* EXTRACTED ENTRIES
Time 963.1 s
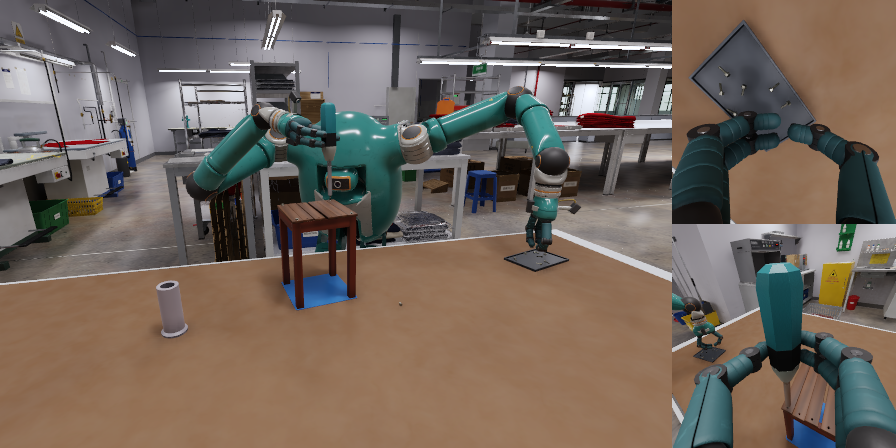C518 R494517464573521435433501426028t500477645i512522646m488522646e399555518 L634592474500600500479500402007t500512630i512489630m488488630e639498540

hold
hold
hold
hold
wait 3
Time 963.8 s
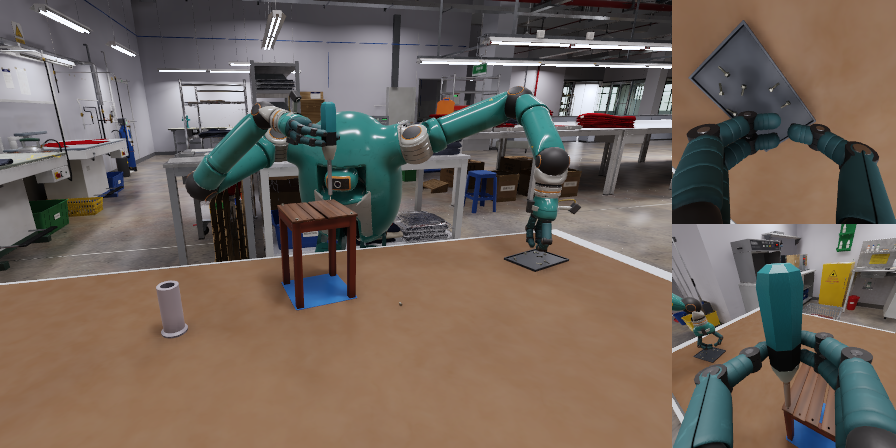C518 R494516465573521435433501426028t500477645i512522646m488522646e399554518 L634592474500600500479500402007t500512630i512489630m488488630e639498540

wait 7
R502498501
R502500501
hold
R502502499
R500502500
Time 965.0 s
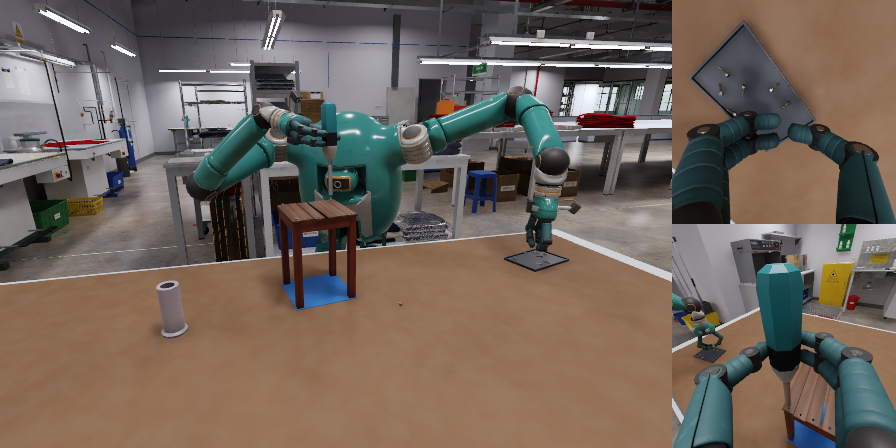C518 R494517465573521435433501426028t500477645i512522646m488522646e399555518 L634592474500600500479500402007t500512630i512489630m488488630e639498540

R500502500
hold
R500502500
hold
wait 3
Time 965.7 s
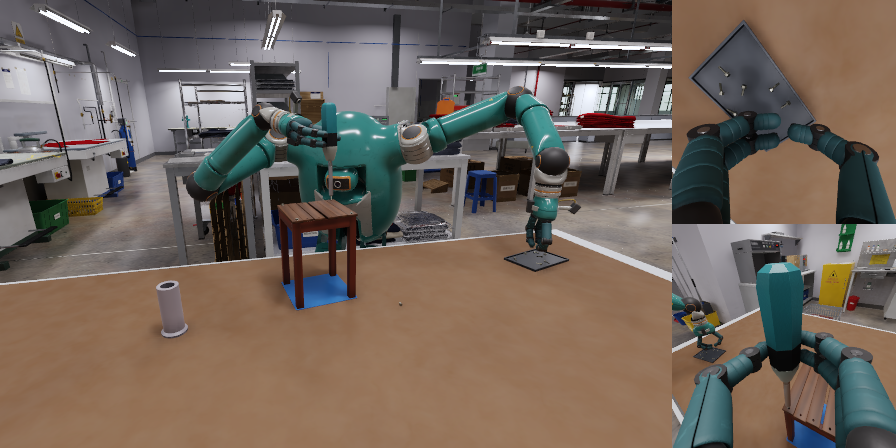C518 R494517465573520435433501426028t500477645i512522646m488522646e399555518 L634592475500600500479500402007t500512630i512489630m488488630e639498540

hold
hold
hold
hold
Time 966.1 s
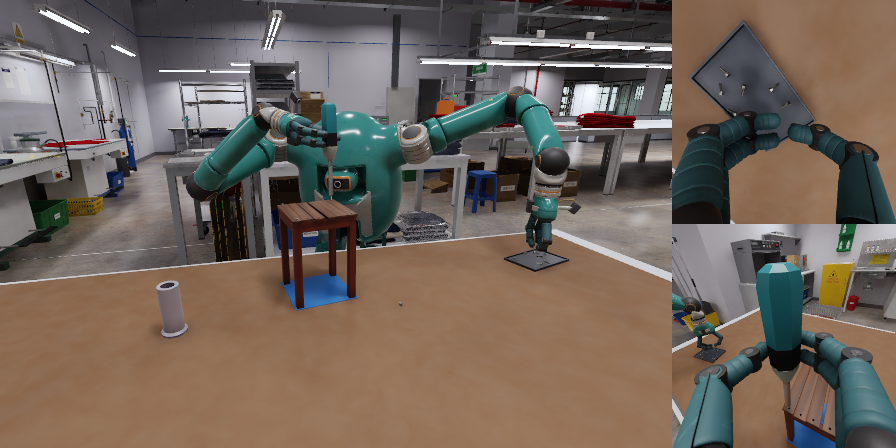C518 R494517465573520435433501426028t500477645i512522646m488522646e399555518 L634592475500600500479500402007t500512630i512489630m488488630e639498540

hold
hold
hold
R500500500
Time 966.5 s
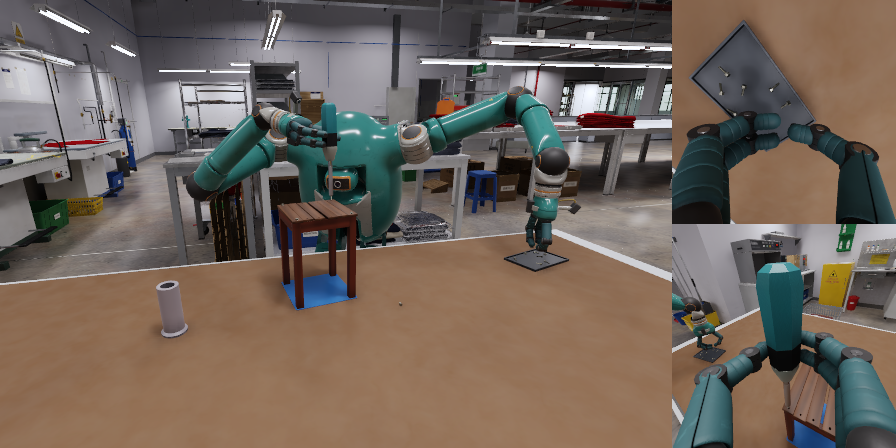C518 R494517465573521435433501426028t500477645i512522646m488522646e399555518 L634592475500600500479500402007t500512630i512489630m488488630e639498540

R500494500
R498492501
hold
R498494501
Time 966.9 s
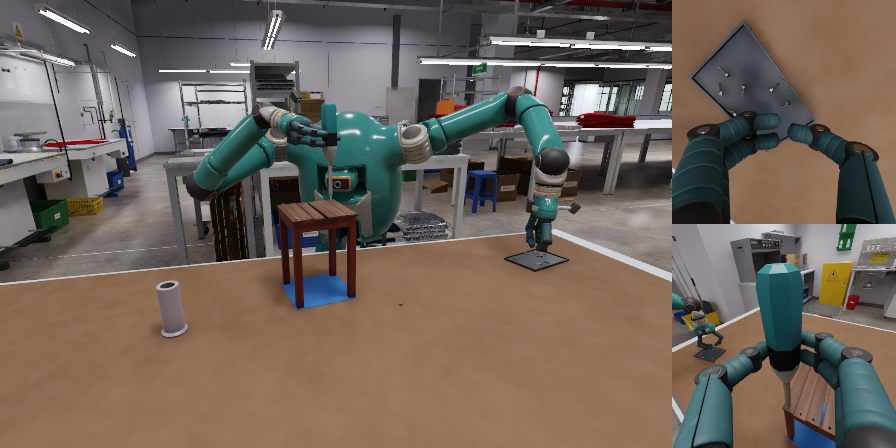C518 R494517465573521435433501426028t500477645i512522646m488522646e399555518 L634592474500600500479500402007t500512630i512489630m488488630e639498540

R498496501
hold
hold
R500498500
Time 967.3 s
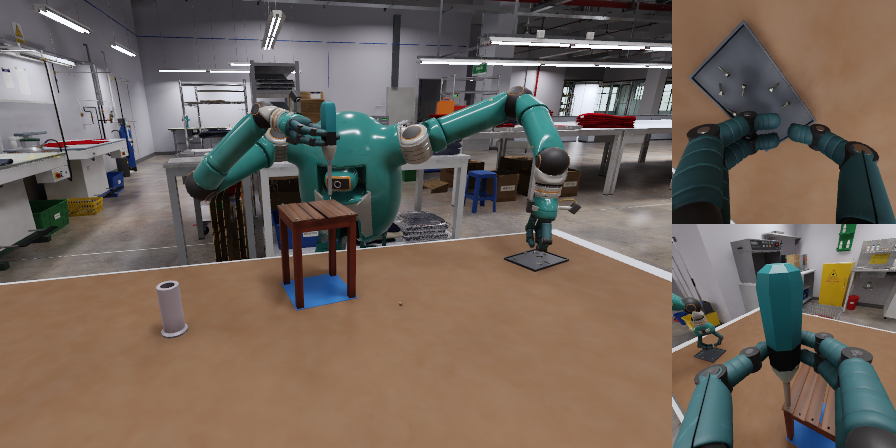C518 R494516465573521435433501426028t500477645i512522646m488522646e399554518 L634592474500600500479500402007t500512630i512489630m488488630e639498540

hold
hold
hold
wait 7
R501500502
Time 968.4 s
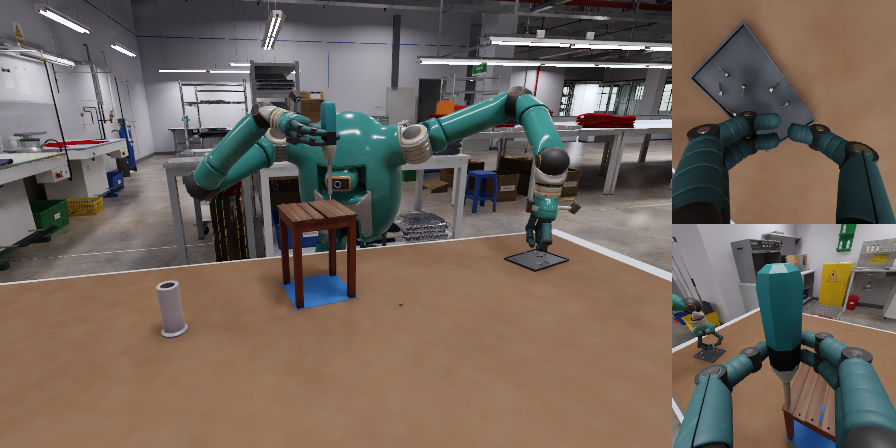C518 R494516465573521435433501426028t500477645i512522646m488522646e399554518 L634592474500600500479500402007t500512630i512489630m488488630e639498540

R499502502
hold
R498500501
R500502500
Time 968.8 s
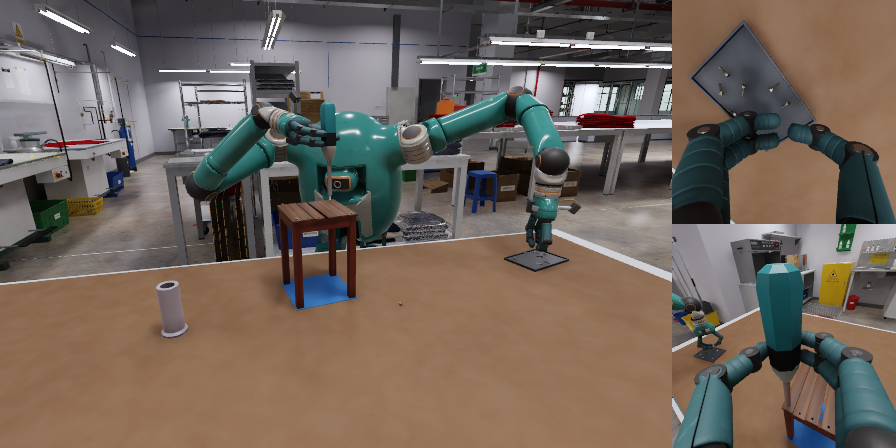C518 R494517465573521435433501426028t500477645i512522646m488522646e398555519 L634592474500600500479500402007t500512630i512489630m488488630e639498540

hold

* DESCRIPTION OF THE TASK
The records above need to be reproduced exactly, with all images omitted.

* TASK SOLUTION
Time 963.1 s
C518 R494517464573521435433501426028t500477645i512522646m488522646e399555518 L634592474500600500479500402007t500512630i512489630m488488630e639498540

hold
hold
hold
hold
wait 3
Time 963.8 s
C518 R494516465573521435433501426028t500477645i512522646m488522646e399554518 L634592474500600500479500402007t500512630i512489630m488488630e639498540

wait 7
R502498501
R502500501
hold
R502502499
R500502500
Time 965.0 s
C518 R494517465573521435433501426028t500477645i512522646m488522646e399555518 L634592474500600500479500402007t500512630i512489630m488488630e639498540

R500502500
hold
R500502500
hold
wait 3
Time 965.7 s
C518 R494517465573520435433501426028t500477645i512522646m488522646e399555518 L634592475500600500479500402007t500512630i512489630m488488630e639498540

hold
hold
hold
hold
Time 966.1 s
C518 R494517465573520435433501426028t500477645i512522646m488522646e399555518 L634592475500600500479500402007t500512630i512489630m488488630e639498540

hold
hold
hold
R500500500
Time 966.5 s
C518 R494517465573521435433501426028t500477645i512522646m488522646e399555518 L634592475500600500479500402007t500512630i512489630m488488630e639498540

R500494500
R498492501
hold
R498494501
Time 966.9 s
C518 R494517465573521435433501426028t500477645i512522646m488522646e399555518 L634592474500600500479500402007t500512630i512489630m488488630e639498540

R498496501
hold
hold
R500498500
Time 967.3 s
C518 R494516465573521435433501426028t500477645i512522646m488522646e399554518 L634592474500600500479500402007t500512630i512489630m488488630e639498540

hold
hold
hold
wait 7
R501500502
Time 968.4 s
C518 R494516465573521435433501426028t500477645i512522646m488522646e399554518 L634592474500600500479500402007t500512630i512489630m488488630e639498540

R499502502
hold
R498500501
R500502500
Time 968.8 s
C518 R494517465573521435433501426028t500477645i512522646m488522646e398555519 L634592474500600500479500402007t500512630i512489630m488488630e639498540

hold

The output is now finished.